‘The Complete Works of William Shakespeare (Abridged)’ at Silver Spring Stage

William Shakespeare, the behemoth of the literary world. Twelve Dramas, sixteen Comedies, ten Histories – a total of thirty-seven full-length plays. Is it possible to touch on all of them in an hour and a half?

(Left to right) Andy Greenfield, Jennifer Osborn, and Steven Snapp review the prolific list of Shakespeare’s plays. Photo by Harvey Levine.
(Left to right) Andy Greenleaf, Jennifer Osborn, and Steven Snapp review the prolific list of Shakespeare’s plays. Photo by Harvey Levine.

The answer is “Yes!” if you are the Silver Spring Stage.

The Complete Works of William Shakespeare (Abridged) (‘Complete Works’) at Silver Spring Stage does just this feat, in one of the funniest, snarkiest, and rousing interpretation of the Bard’s masterpieces to be seen on the stage in the DC/MD/VA area.

Complete Works is originally a three-man play written by Adam Long, Daniel Singer, and Jess Winfield, original founding members of The Reduced Shakespeare Company, an acting troupe famous for its fast-paced and humorous performances of real-world works and topics.

In a completely unique setup, Complete Works has a small cast of only three actors, who play themselves: Steven Snapp (Steve), Jennifer Osborn (JenO), and Andrew Greenleaf (Andy), who switch into numerous roles in every scene. The play breaks all aspects of the fourth wall, with the three actors talking to, interacting, inviting onstage, and even lap-sitting on audience members in the small and casual, but personal, theater.

The play starts with JenO, Steve, and Andy lauding the genius and greatness of the Bard, a heavy tome if his complete works in hand, and roguishly betting the audience that they can cover every play written in the Shakespeare’s name in an hour and a half. The actors are dressed in large, old-English style blouses and poofy shorts-pants, contrasted with neon stockings and bright Converse sneakers, a strange and comical getup from the creative mind of Costume Designer Stacey Thomann. The trio wonder, “Well, which work of the 37 plays do we begin with?”

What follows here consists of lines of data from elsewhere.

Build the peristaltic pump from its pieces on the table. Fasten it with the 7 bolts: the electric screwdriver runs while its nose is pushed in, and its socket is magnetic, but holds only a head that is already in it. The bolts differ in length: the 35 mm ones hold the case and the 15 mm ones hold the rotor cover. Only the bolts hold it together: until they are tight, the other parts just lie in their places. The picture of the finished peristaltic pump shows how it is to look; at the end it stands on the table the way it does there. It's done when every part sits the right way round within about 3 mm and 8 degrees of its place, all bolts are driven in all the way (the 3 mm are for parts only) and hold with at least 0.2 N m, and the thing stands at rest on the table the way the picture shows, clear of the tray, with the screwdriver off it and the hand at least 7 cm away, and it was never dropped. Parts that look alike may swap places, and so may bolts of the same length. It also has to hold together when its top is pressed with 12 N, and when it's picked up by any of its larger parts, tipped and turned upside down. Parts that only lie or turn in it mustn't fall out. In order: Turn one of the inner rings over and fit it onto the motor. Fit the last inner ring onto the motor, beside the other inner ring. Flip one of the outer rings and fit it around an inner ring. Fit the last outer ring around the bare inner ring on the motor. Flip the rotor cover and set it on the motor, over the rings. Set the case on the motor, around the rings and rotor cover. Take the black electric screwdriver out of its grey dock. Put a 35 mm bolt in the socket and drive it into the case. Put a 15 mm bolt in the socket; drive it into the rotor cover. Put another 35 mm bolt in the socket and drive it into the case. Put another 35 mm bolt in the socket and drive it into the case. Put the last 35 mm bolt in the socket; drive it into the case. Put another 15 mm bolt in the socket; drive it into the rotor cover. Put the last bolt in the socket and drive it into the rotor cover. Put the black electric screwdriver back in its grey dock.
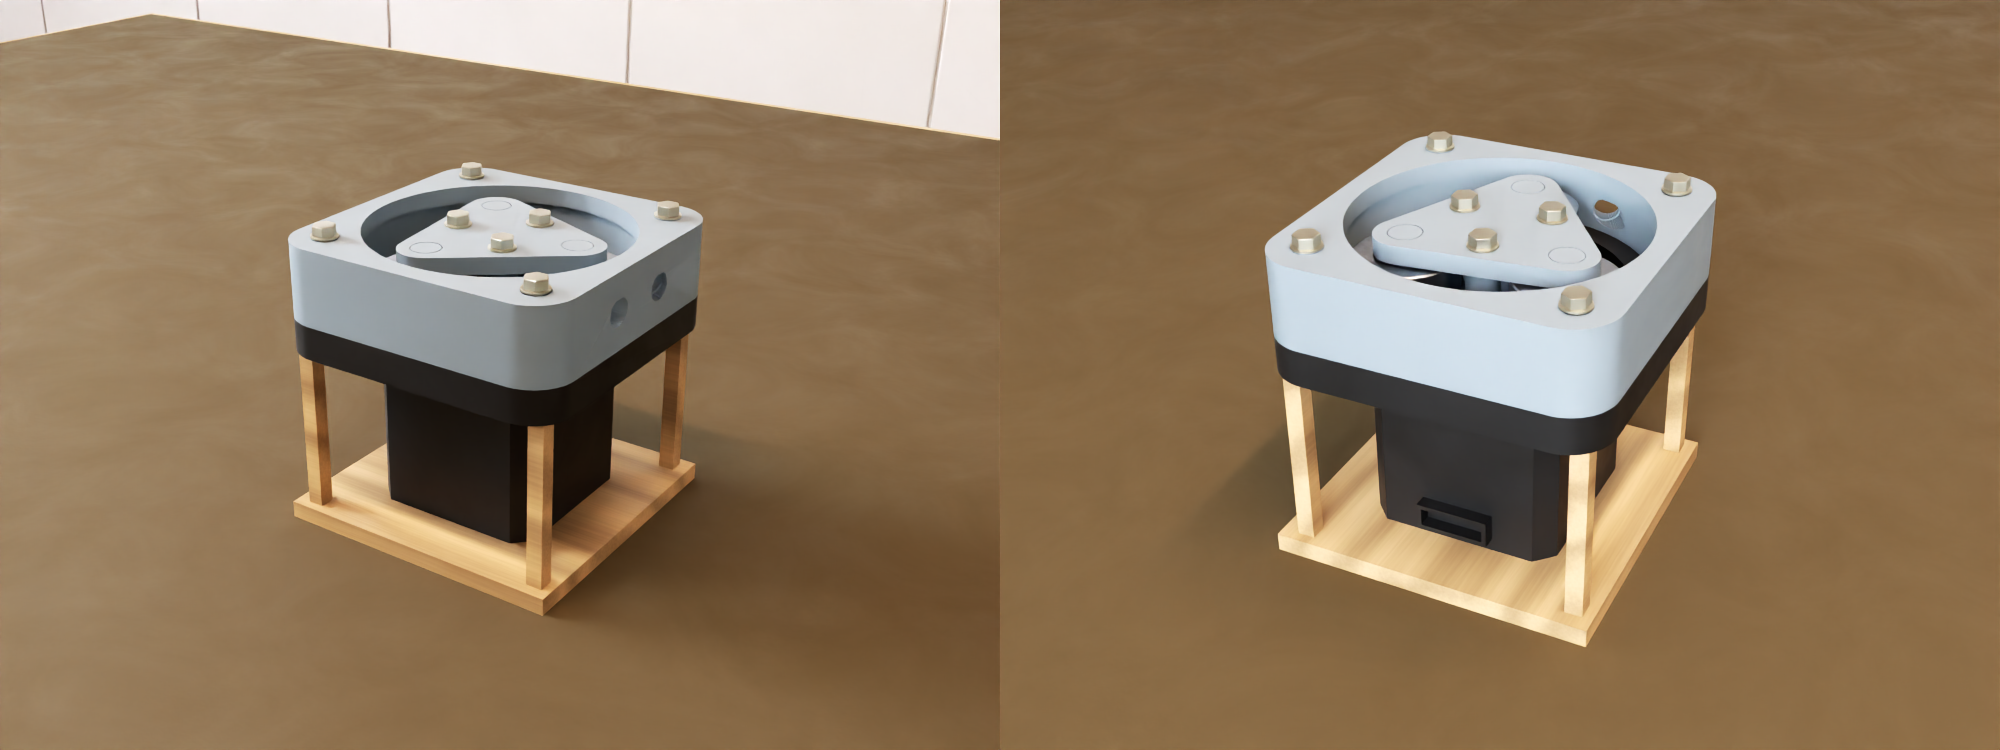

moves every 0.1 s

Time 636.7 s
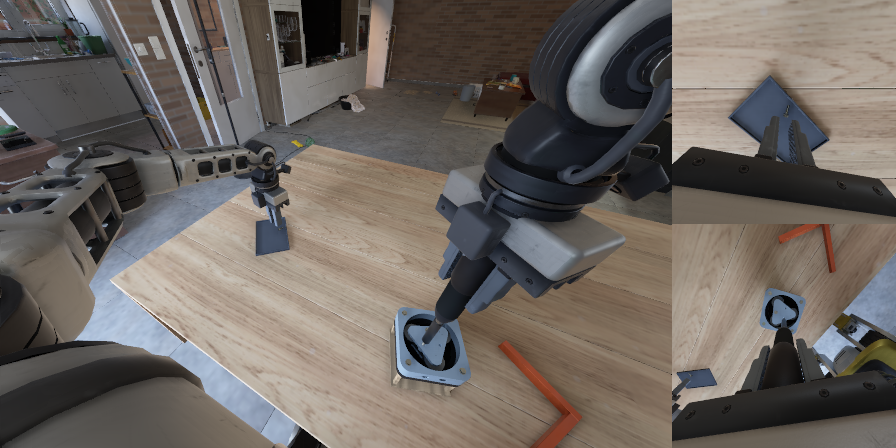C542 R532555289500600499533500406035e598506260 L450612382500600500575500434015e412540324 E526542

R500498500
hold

The answer is, of course, the most famous – Romeo and Juliet. A quick costume change has Steve entering stage left in a doublet jacket and ridiculous blonde wig as a lovestruck Romeo, whilst the hilarious Andy runs out as an oafish Juliet complete with a tacky pink-blue apron dress and yellow wig, with JenO playing various supporting roles. The trio runs around parodying the drama of the plot and star-crossed lovers, while, most impressively – considering all of the movement, energy, and entirely new context of the parody – vocalizing Shakespeare’s words to the tee.

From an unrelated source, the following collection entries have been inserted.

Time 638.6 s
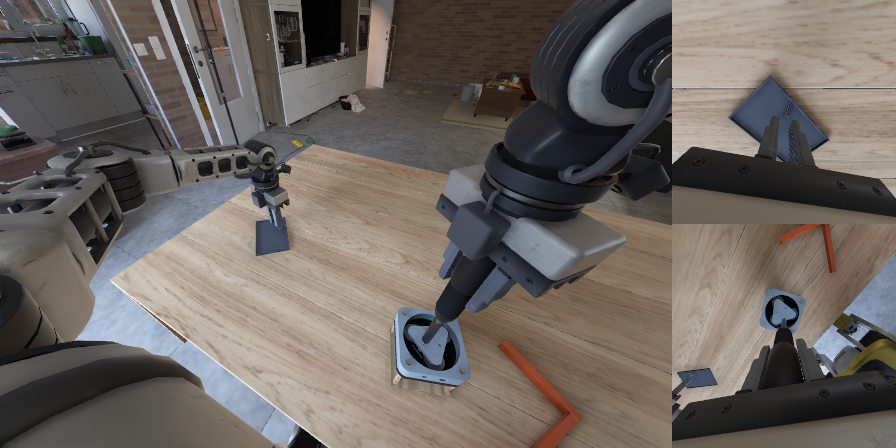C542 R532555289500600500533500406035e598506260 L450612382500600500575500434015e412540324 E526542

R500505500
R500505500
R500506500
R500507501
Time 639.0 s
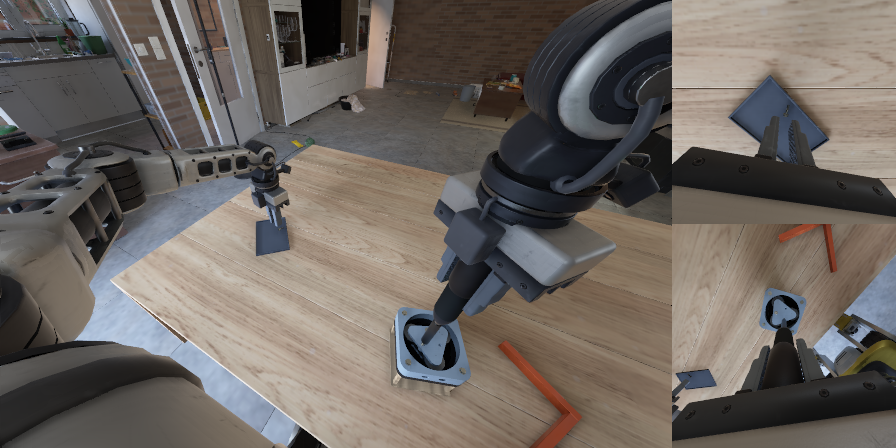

The trio play on each other’s strengths and characteristics effectively: a sassy and confident JenO, a nervous Steve who is oddly reminiscent of Inspector Jacques Clouseau from Pink Panther, and the just-plain-silly Andy, who has the best costumes and slapstick moments of the bunch. After R&J, the trio continues to parody play by play, sometimes lumping together various plays to make a point. They go so far as to use entirely strange, but actually surprisingly metaphorically accurate, antics to metaphor some of the plays, with an on-stage cooking show, a football game, and a gangster-rap. In some sections, they interact with audience members (advice: don’t sit in the front row if you don’t like attention!), and even bring a few onstage as helper actors in the portion on Hamlet. Director William T. (Todd) Fleming spices up the original script by sprinkling in references that connect with the audience specifically, including Maryland and modern events, keeping the audience attuned to the fact that the play is unique in both subject matter and presentation.

 Steven Snapp as Romeo declaring his undying love for Juliet, played by Andy Greenfield. Photo by Harvey Levine.
Steven Snapp as Romeo declaring his undying love for Juliet, played by Andy Greenleaf. Photo by Harvey Levine.

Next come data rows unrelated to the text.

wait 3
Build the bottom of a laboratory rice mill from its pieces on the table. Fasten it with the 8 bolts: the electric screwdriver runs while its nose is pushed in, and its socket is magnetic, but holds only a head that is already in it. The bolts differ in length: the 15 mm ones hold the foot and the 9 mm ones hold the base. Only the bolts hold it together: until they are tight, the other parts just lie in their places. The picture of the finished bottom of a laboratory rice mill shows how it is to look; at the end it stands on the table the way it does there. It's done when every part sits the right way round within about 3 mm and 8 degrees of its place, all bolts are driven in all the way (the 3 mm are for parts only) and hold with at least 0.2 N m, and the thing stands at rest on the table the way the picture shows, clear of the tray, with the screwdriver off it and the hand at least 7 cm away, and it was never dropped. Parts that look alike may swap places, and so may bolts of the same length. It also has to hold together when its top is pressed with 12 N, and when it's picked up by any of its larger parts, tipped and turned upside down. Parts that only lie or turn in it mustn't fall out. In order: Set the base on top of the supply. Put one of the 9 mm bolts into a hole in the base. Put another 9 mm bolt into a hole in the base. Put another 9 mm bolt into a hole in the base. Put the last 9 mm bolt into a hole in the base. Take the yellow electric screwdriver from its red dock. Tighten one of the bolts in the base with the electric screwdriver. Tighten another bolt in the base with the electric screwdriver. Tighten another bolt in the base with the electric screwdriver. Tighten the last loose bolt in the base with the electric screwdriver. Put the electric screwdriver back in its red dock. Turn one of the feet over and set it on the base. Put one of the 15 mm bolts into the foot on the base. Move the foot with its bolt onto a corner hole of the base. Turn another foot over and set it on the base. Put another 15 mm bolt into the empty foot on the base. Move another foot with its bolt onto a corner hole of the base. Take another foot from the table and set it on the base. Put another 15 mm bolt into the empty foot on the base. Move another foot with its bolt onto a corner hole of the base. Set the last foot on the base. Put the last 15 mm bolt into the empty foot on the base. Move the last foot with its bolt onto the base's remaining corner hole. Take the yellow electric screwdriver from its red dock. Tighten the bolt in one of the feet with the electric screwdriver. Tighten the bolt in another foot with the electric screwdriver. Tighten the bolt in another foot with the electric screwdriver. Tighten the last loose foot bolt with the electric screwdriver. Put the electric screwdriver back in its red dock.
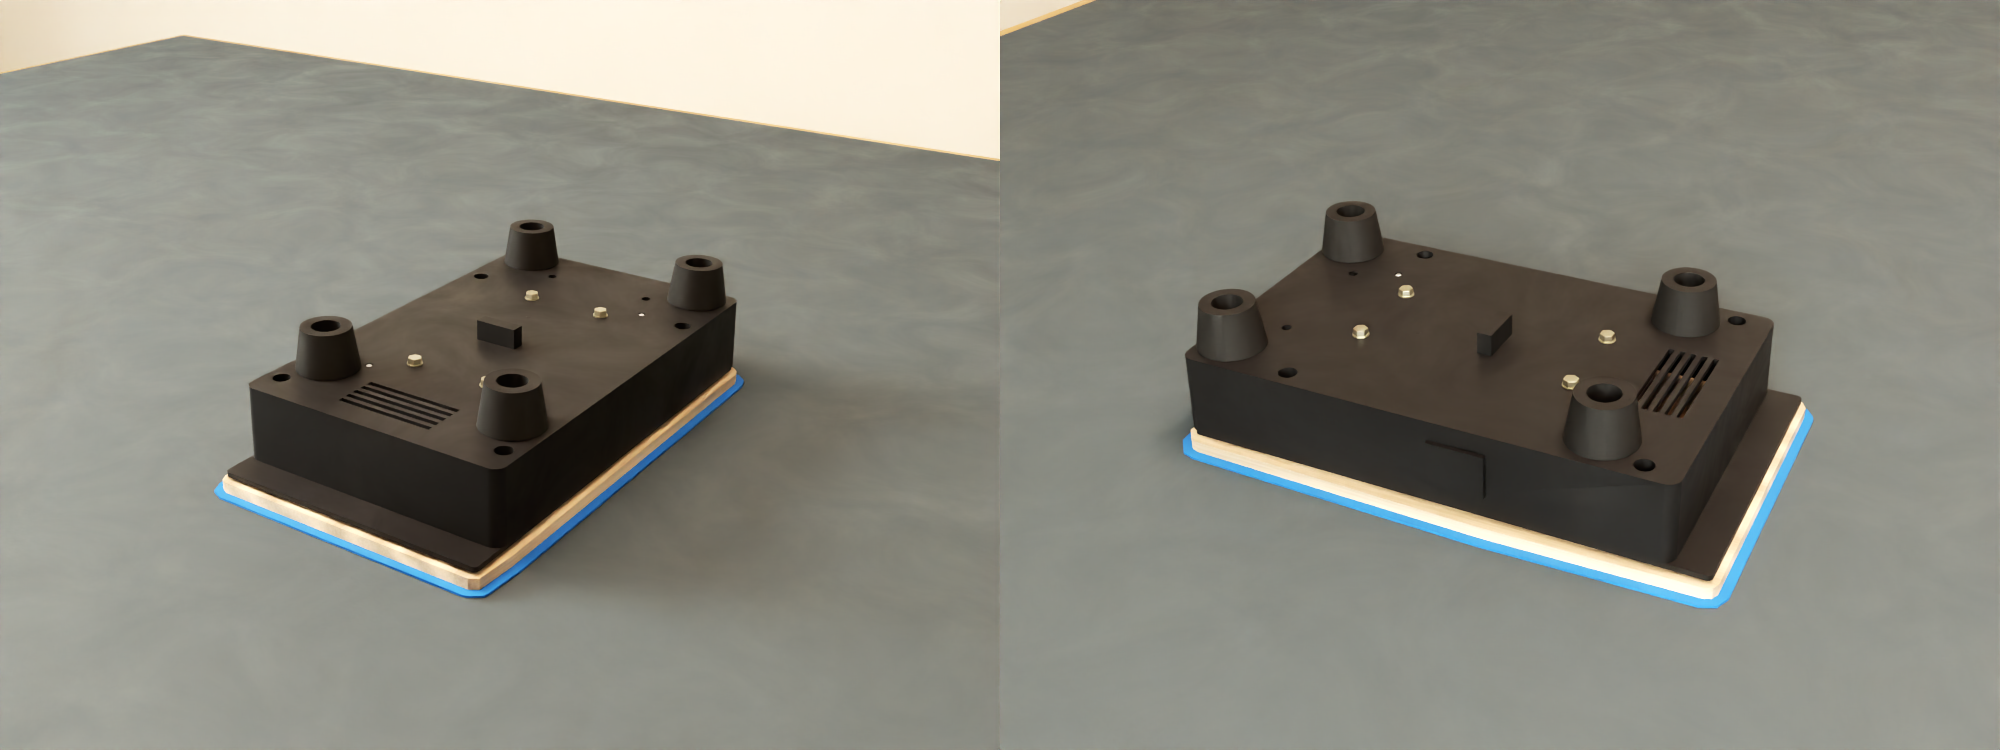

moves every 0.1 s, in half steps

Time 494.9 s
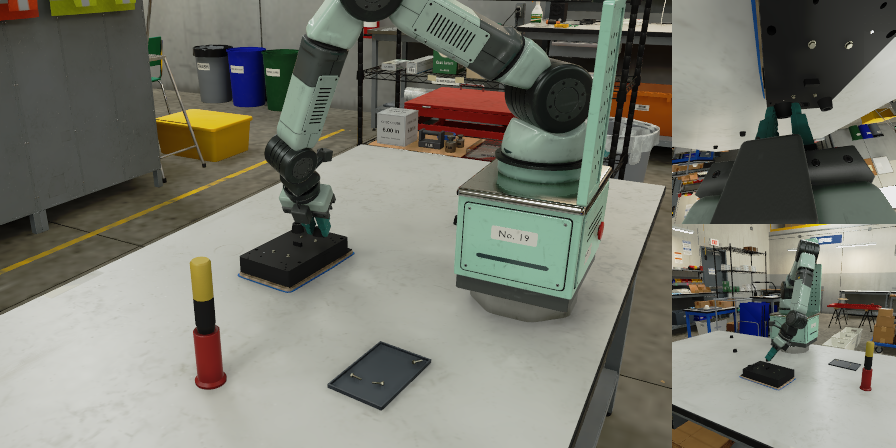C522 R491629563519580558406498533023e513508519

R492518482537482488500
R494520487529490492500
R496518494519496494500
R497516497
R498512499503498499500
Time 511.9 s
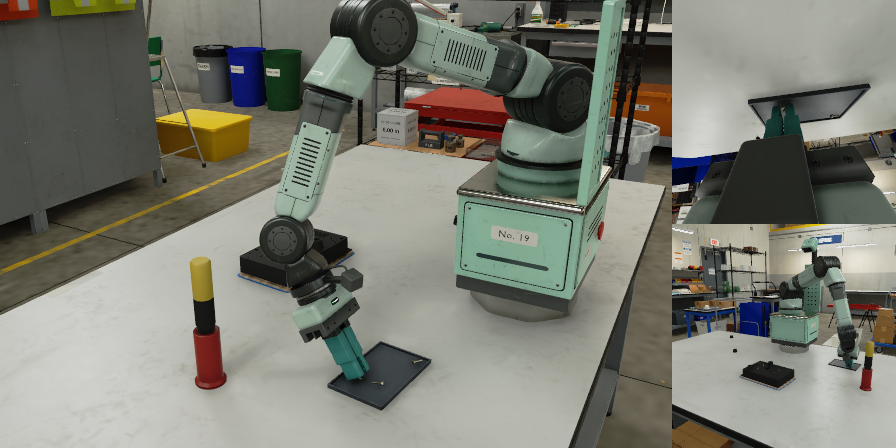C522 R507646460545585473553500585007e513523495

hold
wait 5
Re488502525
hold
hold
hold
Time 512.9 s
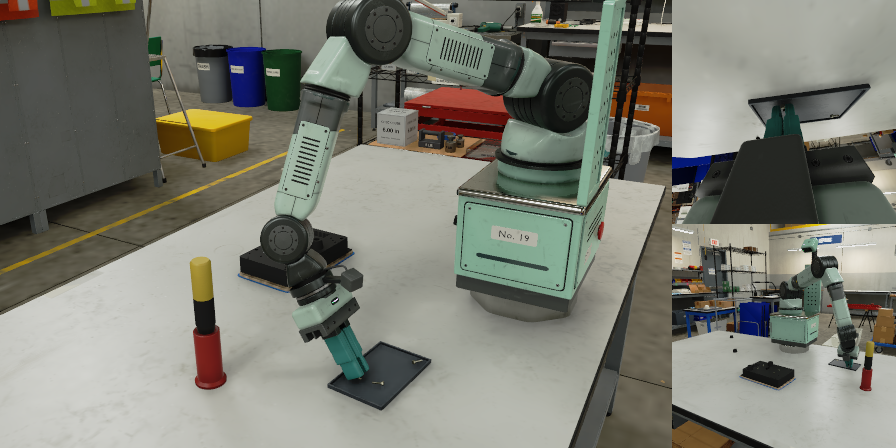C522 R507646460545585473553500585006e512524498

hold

Despite the silliness of everything and a modern spin, Complete Works is still very much “Shakespeare.. It pokes fun at the high drama and recycling of plots of Shakespeare’s plays, but not to make fun with malice at the body of the work. No, in fact, quite the opposite – in it’s own way, Complete Works is an homage to the ingeniousness and prolificity of the Bard, as evidenced by weaving his most famous and meaning lines throughout play.

The Complete Works of William Shakespeare (Abridged) is rib-crackingly funny, and the most laughs I’ve had in ages. Though not infallible, it’s fun, lighthearted, and doesn’t take itself too seriously (or seriously at all). The combination of the energy, jokes, acting chops of the cast, and one-of-a-kind audience integration makes for one of the most enjoyable comedic evening you can treat yourself to this month. Shakespeare scholars to Shakespeare ignoramuses will just love Silver Spring Stage’s rendition of The Complete Works of William Shakespeare (Abridged).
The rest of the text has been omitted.